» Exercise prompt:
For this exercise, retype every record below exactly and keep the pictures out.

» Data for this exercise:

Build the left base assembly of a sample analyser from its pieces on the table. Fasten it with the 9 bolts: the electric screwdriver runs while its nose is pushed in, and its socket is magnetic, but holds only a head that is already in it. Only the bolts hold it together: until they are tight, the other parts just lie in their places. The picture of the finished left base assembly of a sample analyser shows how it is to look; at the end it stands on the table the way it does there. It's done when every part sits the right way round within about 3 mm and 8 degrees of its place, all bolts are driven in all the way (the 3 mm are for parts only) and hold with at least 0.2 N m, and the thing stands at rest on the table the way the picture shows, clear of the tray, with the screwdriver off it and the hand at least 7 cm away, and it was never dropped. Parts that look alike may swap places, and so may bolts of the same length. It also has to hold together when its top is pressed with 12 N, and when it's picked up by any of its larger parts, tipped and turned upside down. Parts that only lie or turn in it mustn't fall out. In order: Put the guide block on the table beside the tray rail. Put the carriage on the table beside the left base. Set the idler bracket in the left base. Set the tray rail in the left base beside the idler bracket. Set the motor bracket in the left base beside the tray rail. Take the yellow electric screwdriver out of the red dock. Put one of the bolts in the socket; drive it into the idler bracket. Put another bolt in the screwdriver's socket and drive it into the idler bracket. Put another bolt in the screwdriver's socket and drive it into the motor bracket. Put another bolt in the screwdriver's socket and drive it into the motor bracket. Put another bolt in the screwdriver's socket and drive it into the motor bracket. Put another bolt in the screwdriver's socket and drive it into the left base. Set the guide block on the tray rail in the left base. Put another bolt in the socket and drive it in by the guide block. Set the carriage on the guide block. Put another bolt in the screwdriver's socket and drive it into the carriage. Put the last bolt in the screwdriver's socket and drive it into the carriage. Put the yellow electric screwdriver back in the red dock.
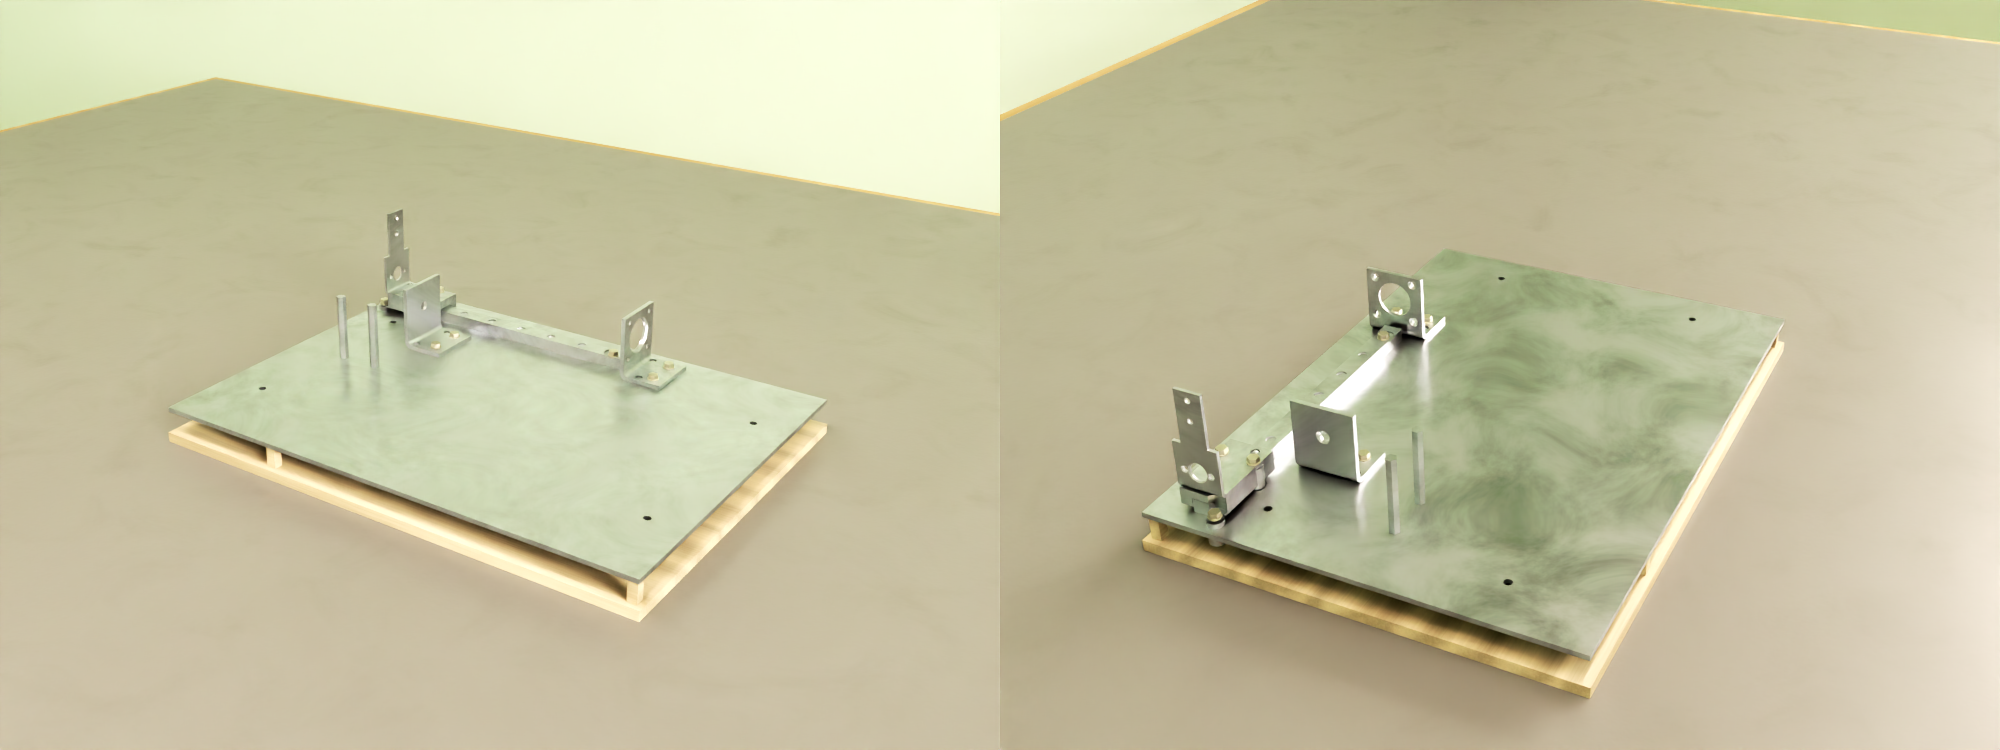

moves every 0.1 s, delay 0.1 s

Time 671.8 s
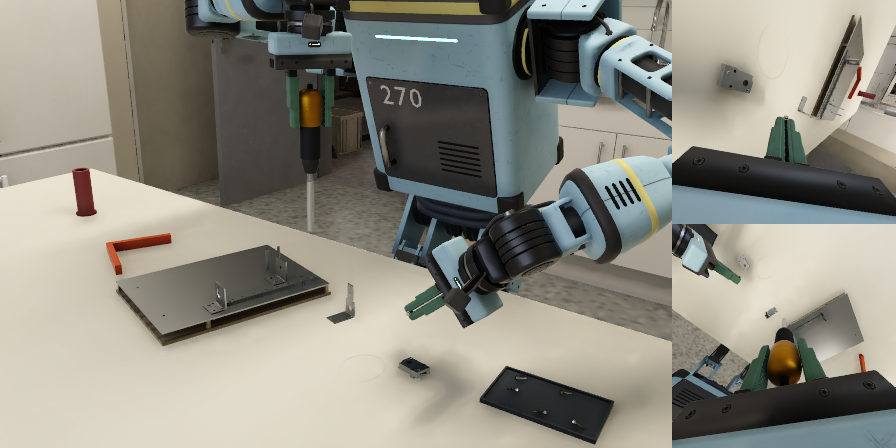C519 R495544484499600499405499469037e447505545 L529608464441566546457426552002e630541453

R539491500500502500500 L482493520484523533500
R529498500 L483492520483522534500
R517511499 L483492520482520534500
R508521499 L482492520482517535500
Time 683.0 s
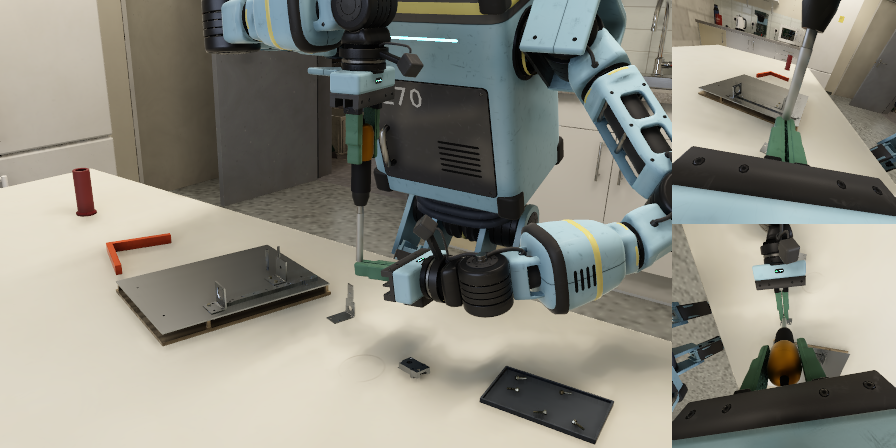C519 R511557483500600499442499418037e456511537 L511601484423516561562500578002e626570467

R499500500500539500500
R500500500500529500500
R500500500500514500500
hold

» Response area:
Build the left base assembly of a sample analyser from its pieces on the table. Fasten it with the 9 bolts: the electric screwdriver runs while its nose is pushed in, and its socket is magnetic, but holds only a head that is already in it. Only the bolts hold it together: until they are tight, the other parts just lie in their places. The picture of the finished left base assembly of a sample analyser shows how it is to look; at the end it stands on the table the way it does there. It's done when every part sits the right way round within about 3 mm and 8 degrees of its place, all bolts are driven in all the way (the 3 mm are for parts only) and hold with at least 0.2 N m, and the thing stands at rest on the table the way the picture shows, clear of the tray, with the screwdriver off it and the hand at least 7 cm away, and it was never dropped. Parts that look alike may swap places, and so may bolts of the same length. It also has to hold together when its top is pressed with 12 N, and when it's picked up by any of its larger parts, tipped and turned upside down. Parts that only lie or turn in it mustn't fall out. In order: Put the guide block on the table beside the tray rail. Put the carriage on the table beside the left base. Set the idler bracket in the left base. Set the tray rail in the left base beside the idler bracket. Set the motor bracket in the left base beside the tray rail. Take the yellow electric screwdriver out of the red dock. Put one of the bolts in the socket; drive it into the idler bracket. Put another bolt in the screwdriver's socket and drive it into the idler bracket. Put another bolt in the screwdriver's socket and drive it into the motor bracket. Put another bolt in the screwdriver's socket and drive it into the motor bracket. Put another bolt in the screwdriver's socket and drive it into the motor bracket. Put another bolt in the screwdriver's socket and drive it into the left base. Set the guide block on the tray rail in the left base. Put another bolt in the socket and drive it in by the guide block. Set the carriage on the guide block. Put another bolt in the screwdriver's socket and drive it into the carriage. Put the last bolt in the screwdriver's socket and drive it into the carriage. Put the yellow electric screwdriver back in the red dock.

moves every 0.1 s, delay 0.1 s

Time 671.8 s
C519 R495544484499600499405499469037e447505545 L529608464441566546457426552002e630541453

R539491500500502500500 L482493520484523533500
R529498500 L483492520483522534500
R517511499 L483492520482520534500
R508521499 L482492520482517535500
Time 683.0 s
C519 R511557483500600499442499418037e456511537 L511601484423516561562500578002e626570467

R499500500500539500500
R500500500500529500500
R500500500500514500500
hold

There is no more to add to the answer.